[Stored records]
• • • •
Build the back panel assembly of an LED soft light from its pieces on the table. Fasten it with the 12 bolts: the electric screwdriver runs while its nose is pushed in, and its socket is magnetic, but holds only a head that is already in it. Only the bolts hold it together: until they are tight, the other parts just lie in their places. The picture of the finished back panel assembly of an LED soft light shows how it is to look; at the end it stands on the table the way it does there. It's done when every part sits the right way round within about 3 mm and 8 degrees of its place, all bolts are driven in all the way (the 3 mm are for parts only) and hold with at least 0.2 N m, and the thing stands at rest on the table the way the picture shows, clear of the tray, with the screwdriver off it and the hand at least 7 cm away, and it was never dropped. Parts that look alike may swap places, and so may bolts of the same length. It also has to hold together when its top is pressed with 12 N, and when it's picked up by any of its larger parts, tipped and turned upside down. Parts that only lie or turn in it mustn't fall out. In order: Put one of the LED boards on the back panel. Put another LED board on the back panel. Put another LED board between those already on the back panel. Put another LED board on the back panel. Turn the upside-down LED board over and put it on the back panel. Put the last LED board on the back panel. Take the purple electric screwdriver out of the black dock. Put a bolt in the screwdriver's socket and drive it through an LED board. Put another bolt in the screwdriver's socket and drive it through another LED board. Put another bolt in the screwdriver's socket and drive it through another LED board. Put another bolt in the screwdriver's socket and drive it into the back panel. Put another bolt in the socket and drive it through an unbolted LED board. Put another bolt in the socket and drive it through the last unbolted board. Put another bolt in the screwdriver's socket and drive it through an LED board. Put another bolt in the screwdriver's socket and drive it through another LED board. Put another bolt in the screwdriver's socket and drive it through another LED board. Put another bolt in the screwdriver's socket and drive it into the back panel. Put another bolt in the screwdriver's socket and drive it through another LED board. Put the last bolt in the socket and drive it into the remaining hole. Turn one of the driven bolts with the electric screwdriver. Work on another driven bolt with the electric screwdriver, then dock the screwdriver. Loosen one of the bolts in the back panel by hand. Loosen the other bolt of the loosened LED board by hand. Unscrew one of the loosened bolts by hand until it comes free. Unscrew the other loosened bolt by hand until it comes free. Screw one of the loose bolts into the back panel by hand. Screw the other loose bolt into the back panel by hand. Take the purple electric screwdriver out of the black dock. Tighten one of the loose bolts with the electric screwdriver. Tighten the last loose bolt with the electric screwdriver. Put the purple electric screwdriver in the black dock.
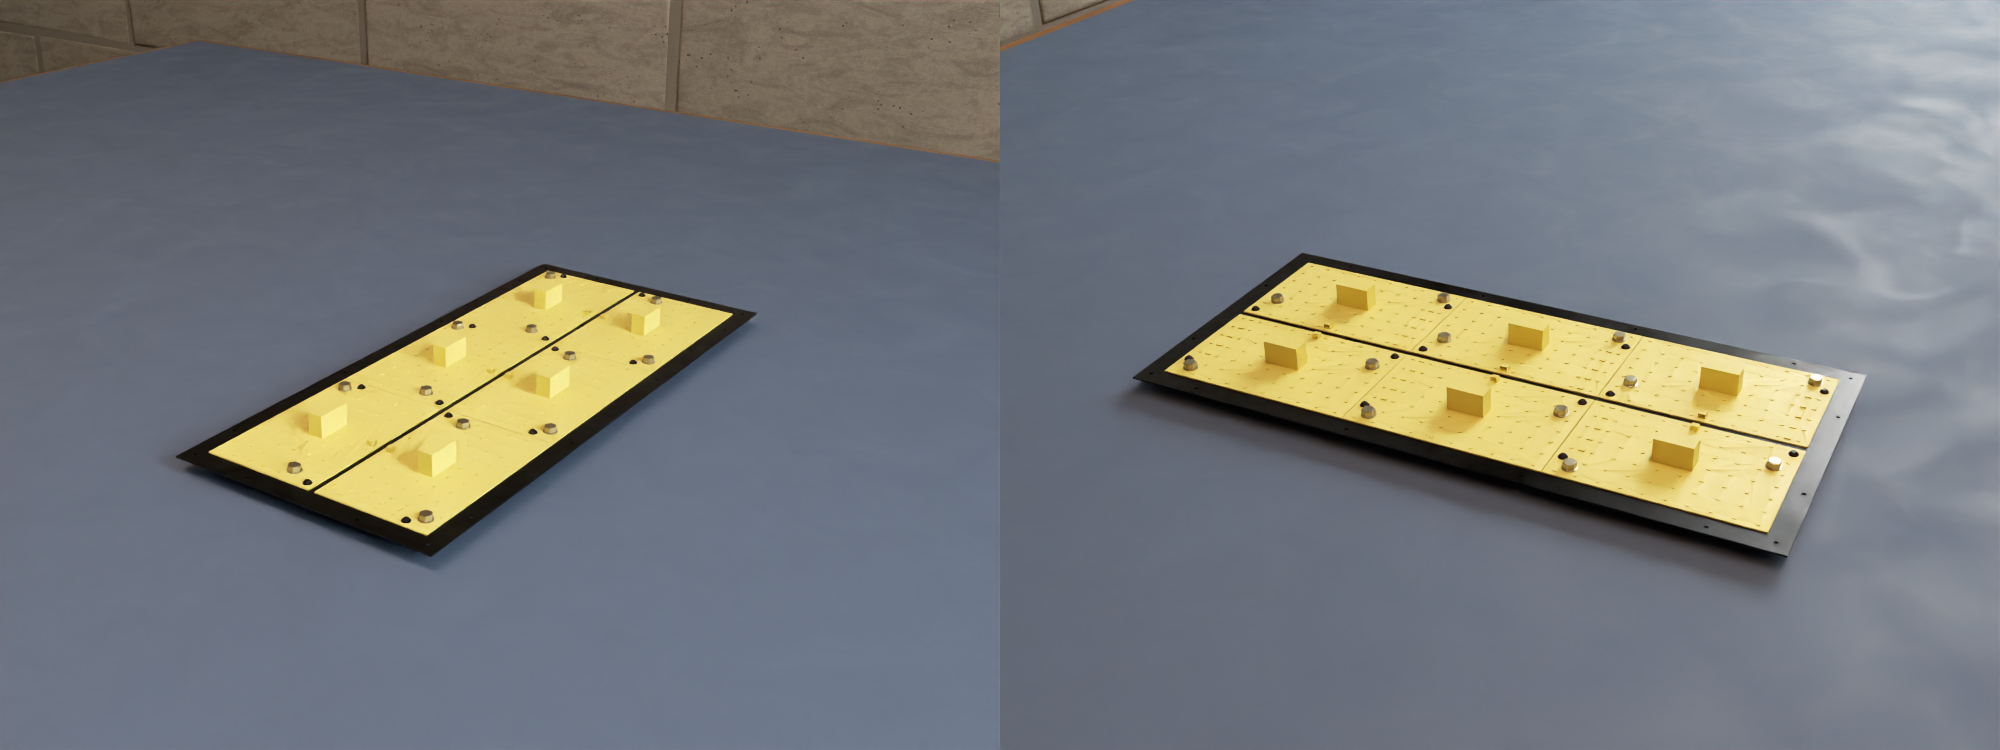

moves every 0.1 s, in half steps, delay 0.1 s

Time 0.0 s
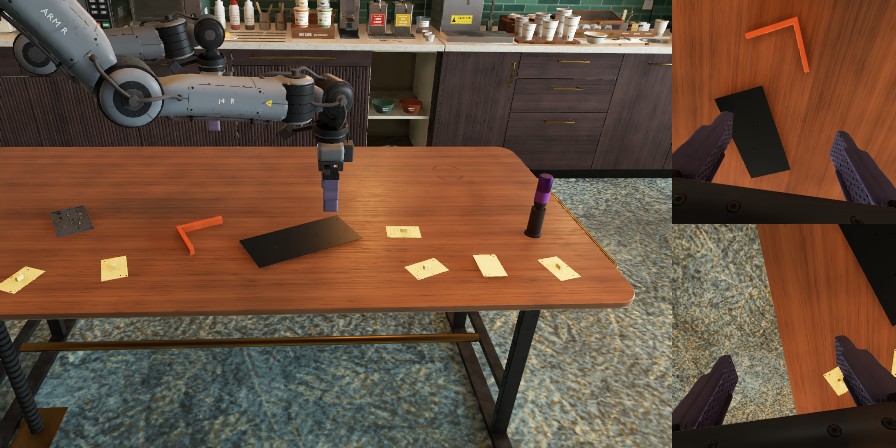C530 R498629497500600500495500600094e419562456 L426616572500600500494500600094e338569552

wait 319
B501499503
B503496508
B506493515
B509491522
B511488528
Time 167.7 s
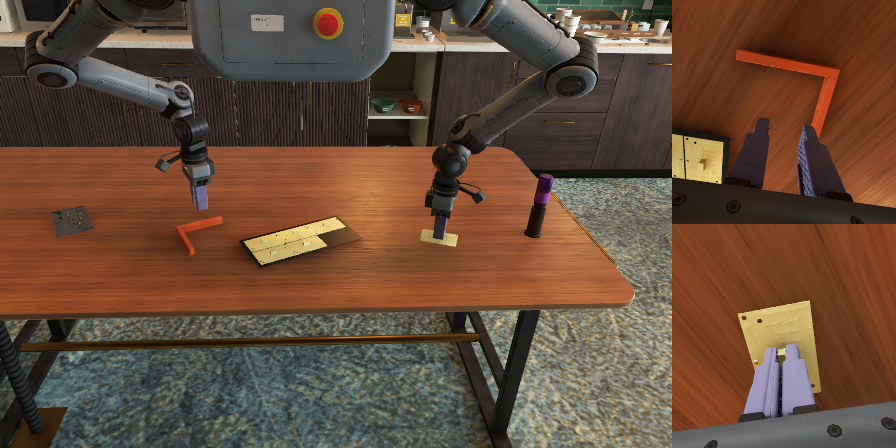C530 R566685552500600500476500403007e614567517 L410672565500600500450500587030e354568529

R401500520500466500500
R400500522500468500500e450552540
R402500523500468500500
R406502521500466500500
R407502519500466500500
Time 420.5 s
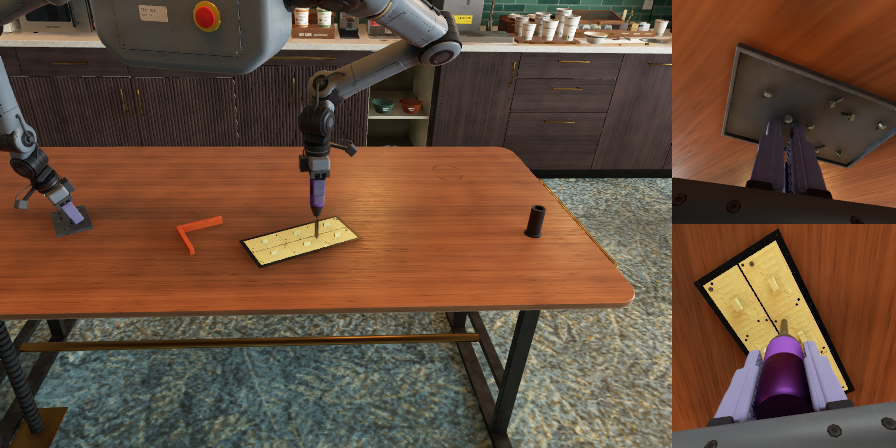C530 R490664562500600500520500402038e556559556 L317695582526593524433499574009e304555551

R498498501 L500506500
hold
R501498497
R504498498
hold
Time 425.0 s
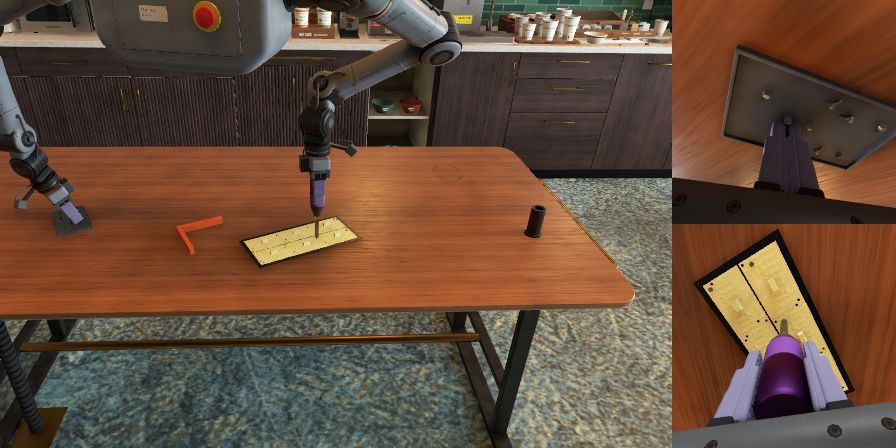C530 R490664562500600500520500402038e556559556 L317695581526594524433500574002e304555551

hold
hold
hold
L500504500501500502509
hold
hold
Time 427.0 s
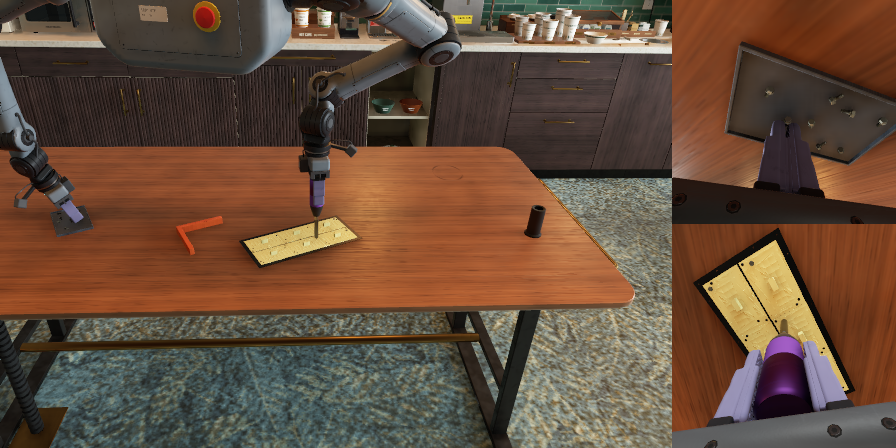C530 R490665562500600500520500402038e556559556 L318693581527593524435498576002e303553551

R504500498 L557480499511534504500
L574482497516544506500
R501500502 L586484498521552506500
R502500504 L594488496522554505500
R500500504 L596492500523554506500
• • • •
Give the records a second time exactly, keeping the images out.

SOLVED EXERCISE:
Build the back panel assembly of an LED soft light from its pieces on the table. Fasten it with the 12 bolts: the electric screwdriver runs while its nose is pushed in, and its socket is magnetic, but holds only a head that is already in it. Only the bolts hold it together: until they are tight, the other parts just lie in their places. The picture of the finished back panel assembly of an LED soft light shows how it is to look; at the end it stands on the table the way it does there. It's done when every part sits the right way round within about 3 mm and 8 degrees of its place, all bolts are driven in all the way (the 3 mm are for parts only) and hold with at least 0.2 N m, and the thing stands at rest on the table the way the picture shows, clear of the tray, with the screwdriver off it and the hand at least 7 cm away, and it was never dropped. Parts that look alike may swap places, and so may bolts of the same length. It also has to hold together when its top is pressed with 12 N, and when it's picked up by any of its larger parts, tipped and turned upside down. Parts that only lie or turn in it mustn't fall out. In order: Put one of the LED boards on the back panel. Put another LED board on the back panel. Put another LED board between those already on the back panel. Put another LED board on the back panel. Turn the upside-down LED board over and put it on the back panel. Put the last LED board on the back panel. Take the purple electric screwdriver out of the black dock. Put a bolt in the screwdriver's socket and drive it through an LED board. Put another bolt in the screwdriver's socket and drive it through another LED board. Put another bolt in the screwdriver's socket and drive it through another LED board. Put another bolt in the screwdriver's socket and drive it into the back panel. Put another bolt in the socket and drive it through an unbolted LED board. Put another bolt in the socket and drive it through the last unbolted board. Put another bolt in the screwdriver's socket and drive it through an LED board. Put another bolt in the screwdriver's socket and drive it through another LED board. Put another bolt in the screwdriver's socket and drive it through another LED board. Put another bolt in the screwdriver's socket and drive it into the back panel. Put another bolt in the screwdriver's socket and drive it through another LED board. Put the last bolt in the socket and drive it into the remaining hole. Turn one of the driven bolts with the electric screwdriver. Work on another driven bolt with the electric screwdriver, then dock the screwdriver. Loosen one of the bolts in the back panel by hand. Loosen the other bolt of the loosened LED board by hand. Unscrew one of the loosened bolts by hand until it comes free. Unscrew the other loosened bolt by hand until it comes free. Screw one of the loose bolts into the back panel by hand. Screw the other loose bolt into the back panel by hand. Take the purple electric screwdriver out of the black dock. Tighten one of the loose bolts with the electric screwdriver. Tighten the last loose bolt with the electric screwdriver. Put the purple electric screwdriver in the black dock.

moves every 0.1 s, in half steps, delay 0.1 s

Time 0.0 s
C530 R498629497500600500495500600094e419562456 L426616572500600500494500600094e338569552

wait 319
B501499503
B503496508
B506493515
B509491522
B511488528
Time 167.7 s
C530 R566685552500600500476500403007e614567517 L410672565500600500450500587030e354568529

R401500520500466500500
R400500522500468500500e450552540
R402500523500468500500
R406502521500466500500
R407502519500466500500
Time 420.5 s
C530 R490664562500600500520500402038e556559556 L317695582526593524433499574009e304555551

R498498501 L500506500
hold
R501498497
R504498498
hold
Time 425.0 s
C530 R490664562500600500520500402038e556559556 L317695581526594524433500574002e304555551

hold
hold
hold
L500504500501500502509
hold
hold
Time 427.0 s
C530 R490665562500600500520500402038e556559556 L318693581527593524435498576002e303553551

R504500498 L557480499511534504500
L574482497516544506500
R501500502 L586484498521552506500
R502500504 L594488496522554505500
R500500504 L596492500523554506500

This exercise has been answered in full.